Exercendo seus modos de vida, povos indígenas alimentaram grande parte das escolas municipais de São Gabriel da Cachoeira (AM) neste ano. Considerando que a cidade é proporcionalmente a mais indígena do Brasil – mais de 90% dos moradores – não é de se espantar que a grande maioria das escolas da rede pública atenda estudantes indígenas.
Até pouco tempo, a alimentação escolar servia sardinha enlatada para crianças cercadas de pescados frescos de suas comunidades. Com a recente mudança no fornecimento de alimentos e protagonismo dos povos e comunidades tradicionais (PCTs), beiju, farinha, xibé, polpas de frutas e tantos outros alimentos comuns no dia a dia dos pequenos indígenas passaram a integrar sua dieta escolar no Amazonas.
O tema foi debatido na quarta-feira, 18, na mesa Diversidade no Prato: Como Viabilizar Alimentos de Povos e Comunidades Tradicionais no Programa de Alimentação Escolar (PNAE)?. A reunião de especialistas e representantes de povos indígenas, organizada pelo ISPN, fez parte da programação da terceira edição do Terra Madre Brasil 2020, que acontece até 22 de novembro pelo canal de Youtube da Slow Food Brasil. [Confira a programação completa].

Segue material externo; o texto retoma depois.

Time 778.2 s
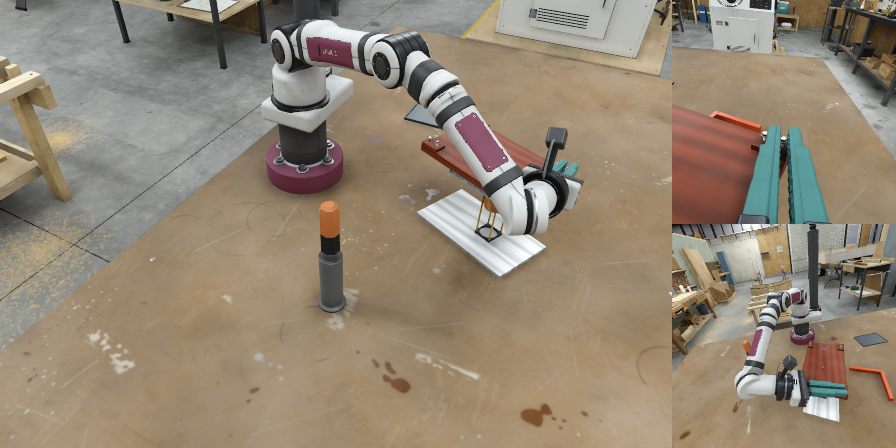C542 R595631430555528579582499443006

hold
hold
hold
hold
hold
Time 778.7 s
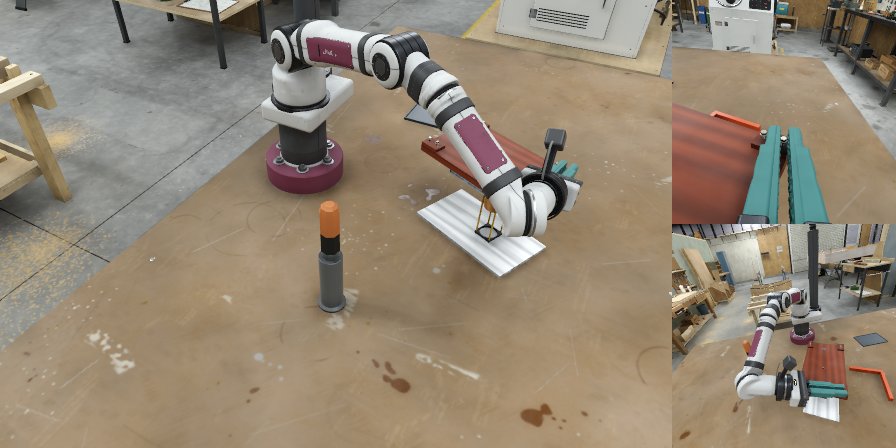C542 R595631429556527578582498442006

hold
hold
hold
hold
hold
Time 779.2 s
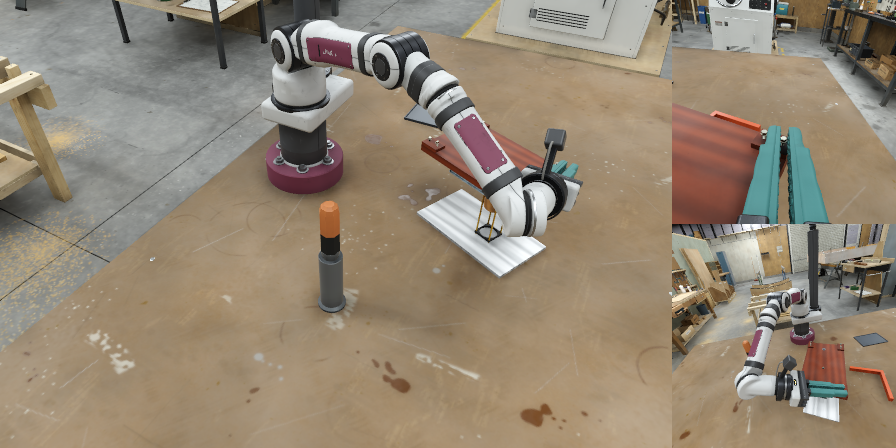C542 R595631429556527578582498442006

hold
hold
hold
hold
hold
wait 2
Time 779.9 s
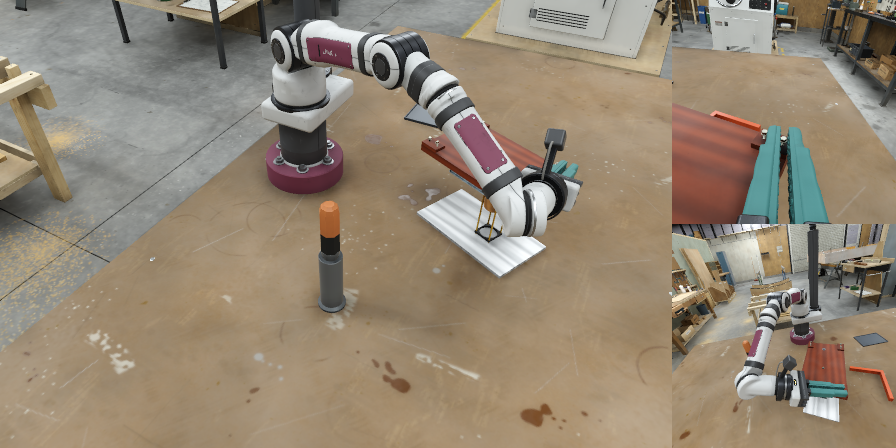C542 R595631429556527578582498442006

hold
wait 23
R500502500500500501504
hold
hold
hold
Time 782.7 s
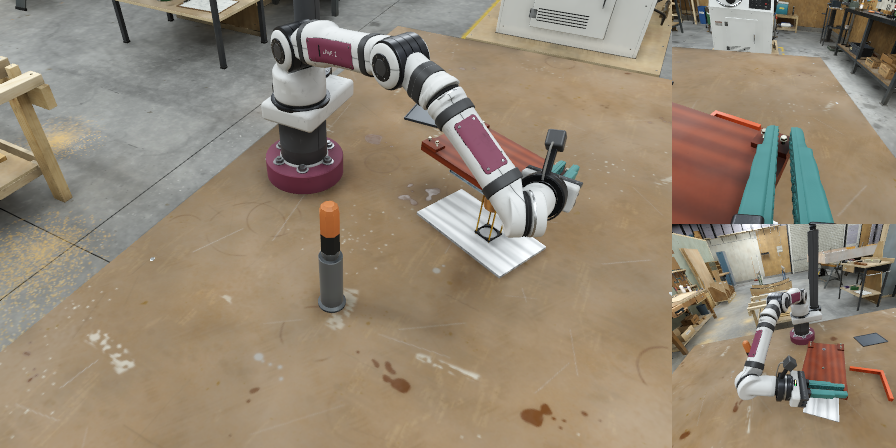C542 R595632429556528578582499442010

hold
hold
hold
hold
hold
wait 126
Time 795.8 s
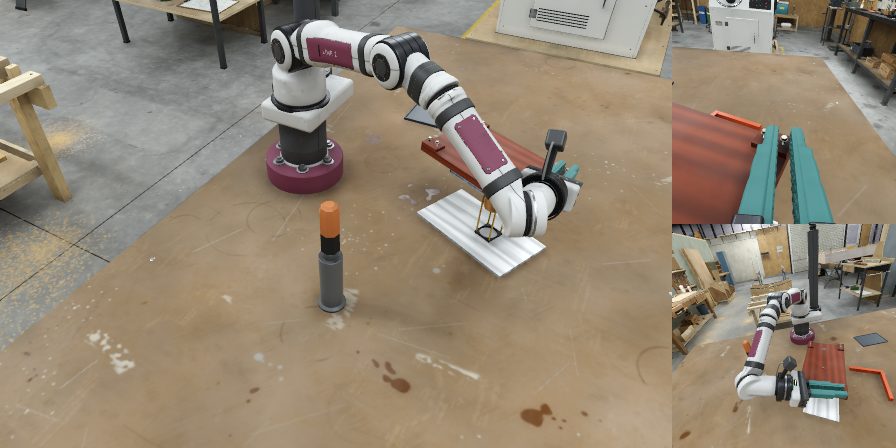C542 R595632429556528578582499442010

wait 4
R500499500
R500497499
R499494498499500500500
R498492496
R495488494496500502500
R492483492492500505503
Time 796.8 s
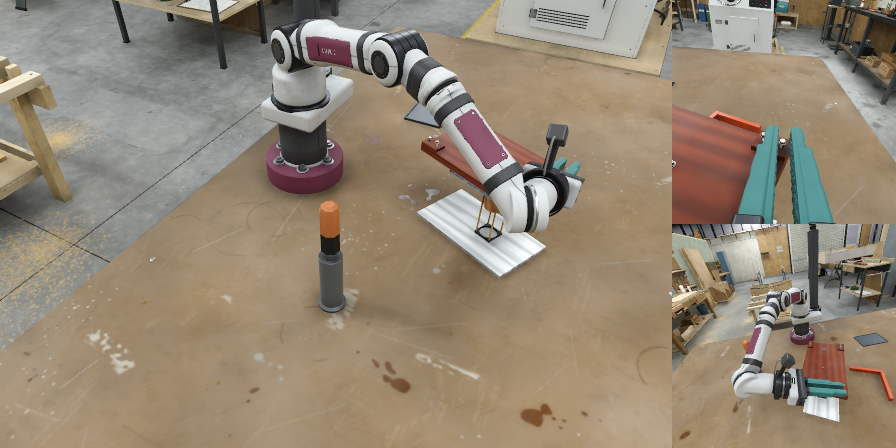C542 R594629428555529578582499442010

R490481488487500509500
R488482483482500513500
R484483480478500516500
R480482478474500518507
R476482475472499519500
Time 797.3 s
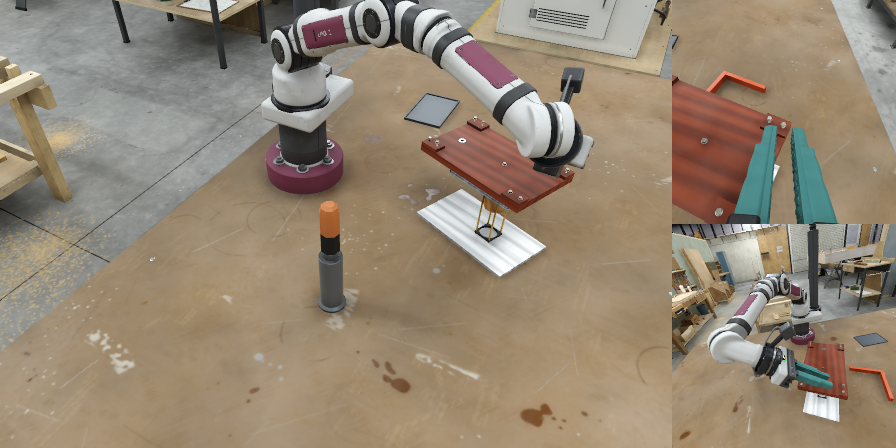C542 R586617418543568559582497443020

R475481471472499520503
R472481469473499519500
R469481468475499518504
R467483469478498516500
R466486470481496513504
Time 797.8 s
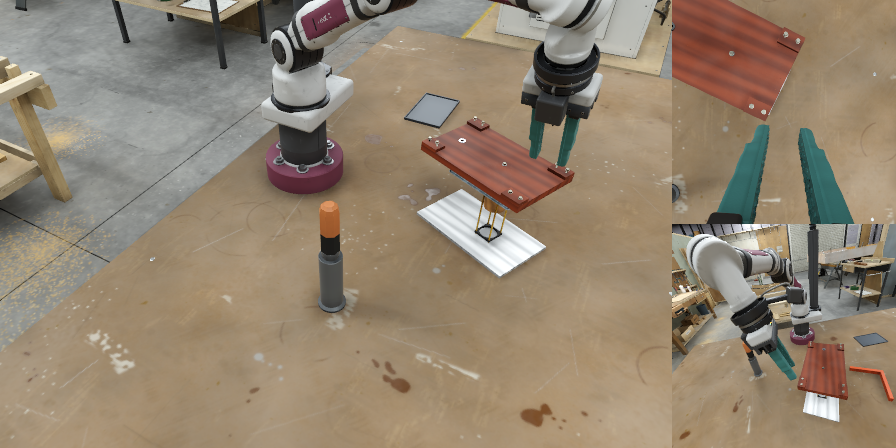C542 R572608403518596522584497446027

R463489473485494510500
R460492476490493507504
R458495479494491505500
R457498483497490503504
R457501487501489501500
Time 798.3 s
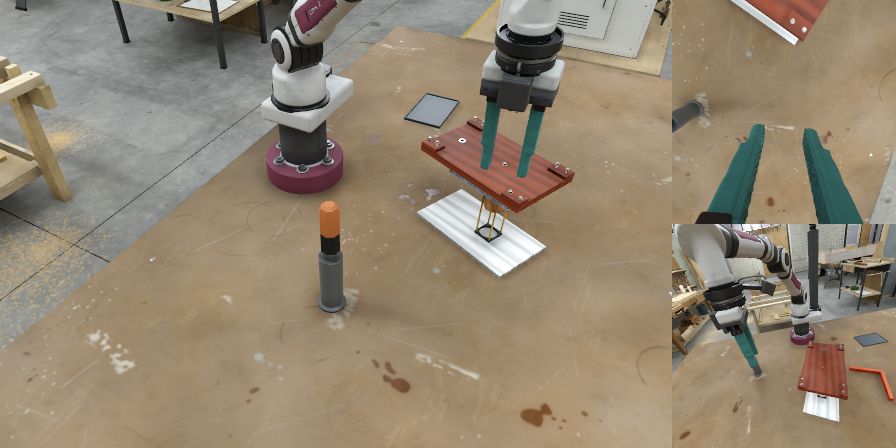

Culturas fortalecidas e renda para as famílias
A participação de PCTAFs em políticas como o Programa Nacional de Alimentação Escolar (PNAE) é uma estratégia essencial para fortalecer as dinâmicas socioambientais, pois sustenta modos de vida tradicionais, protege a cultura imaterial e gera renda para as comunidades. No próprio PNAE, é previsto que 30% dos recursos sejam empregados na compra de produções de agricultores familiares, mas a medida quase nunca é cumprida por conta dos entraves burocráticos.

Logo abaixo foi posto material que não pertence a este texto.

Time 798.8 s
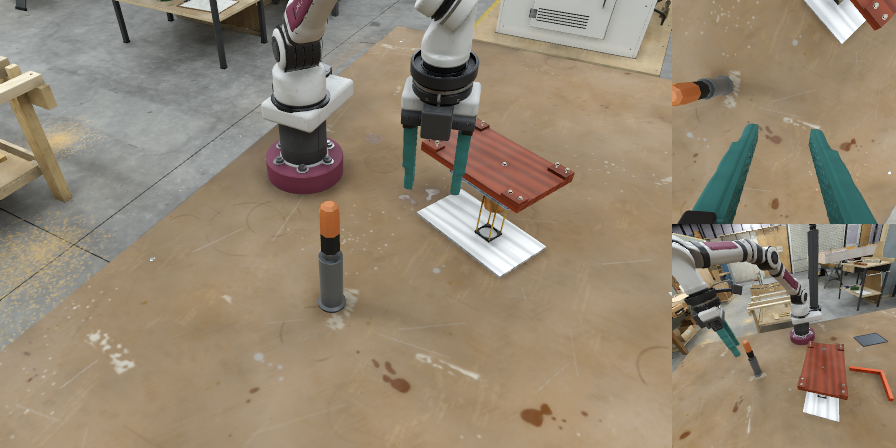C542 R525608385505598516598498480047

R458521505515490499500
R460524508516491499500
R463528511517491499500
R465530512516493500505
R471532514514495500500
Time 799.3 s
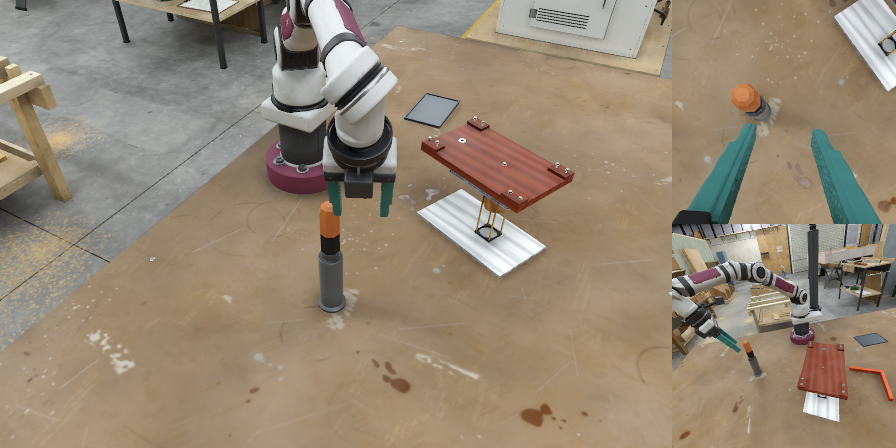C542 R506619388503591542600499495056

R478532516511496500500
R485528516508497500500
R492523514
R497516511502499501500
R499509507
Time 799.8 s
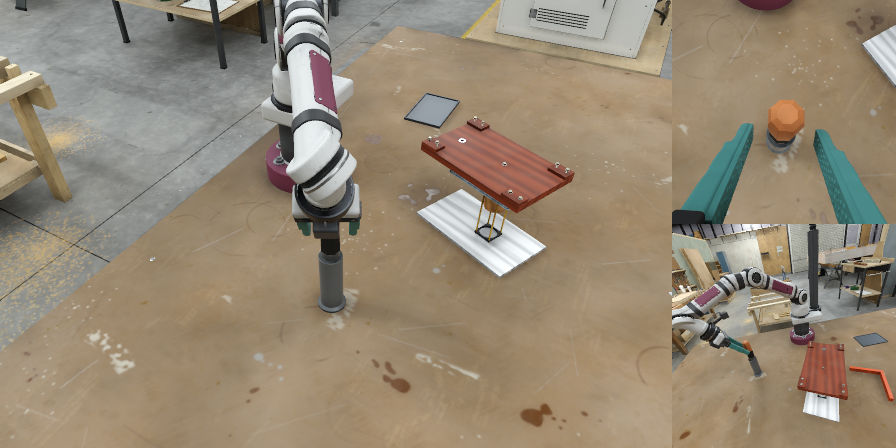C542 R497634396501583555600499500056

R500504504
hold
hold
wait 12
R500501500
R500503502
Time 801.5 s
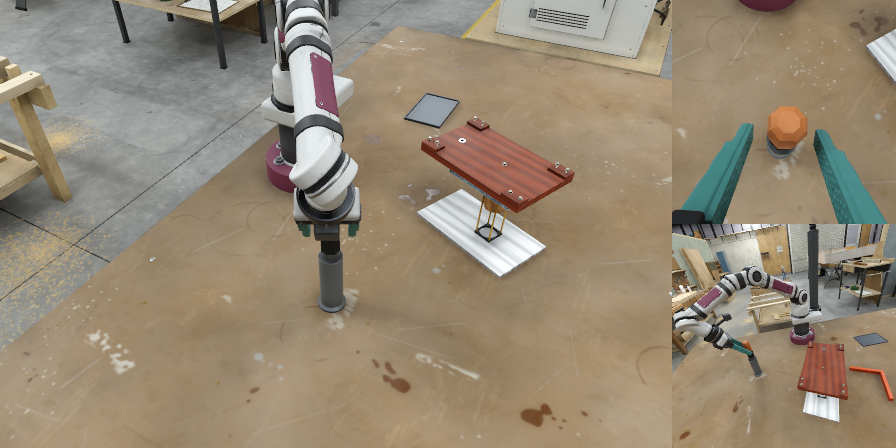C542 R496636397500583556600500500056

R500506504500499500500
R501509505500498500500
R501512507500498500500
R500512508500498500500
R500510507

Em São Gabriel da Cachoeira, o segredo do sucesso foi a articulação entre diversas instituições e a publicação da Nota Técnica 01/2017/ADAF/SFA-AM/MPF-AM, que adequou as normas sanitárias exigidas pelo PNAE à realidade dos povos indígenas e logística do estado. O argumento se amparou no entendimento já existente do Ministério da Agricultura, Pecuária e Abastecimento (Mapa), que facilita as normas para a produção de alimentos de origem animal e vegetal destinados ao consumo familiar.
O texto da NT foi elaborado coletivamente, com base em Nota Técnica da Funai e pareceres de órgãos vinculados à regularização sanitária, tanto estadual como federal, e contou com a participação de movimentos indígenas, organizações sociais e instituições públicas, no âmbito da Comissão de Alimentos Tradicionais dos Povos no Amazonas (Catrapoa). Para o coordenador do Programa Amazônia do ISPN, Rodrigo Noleto, entre povos e comunidades tradicionais, há uma dinâmica familiar da produção ao consumo nas escolas.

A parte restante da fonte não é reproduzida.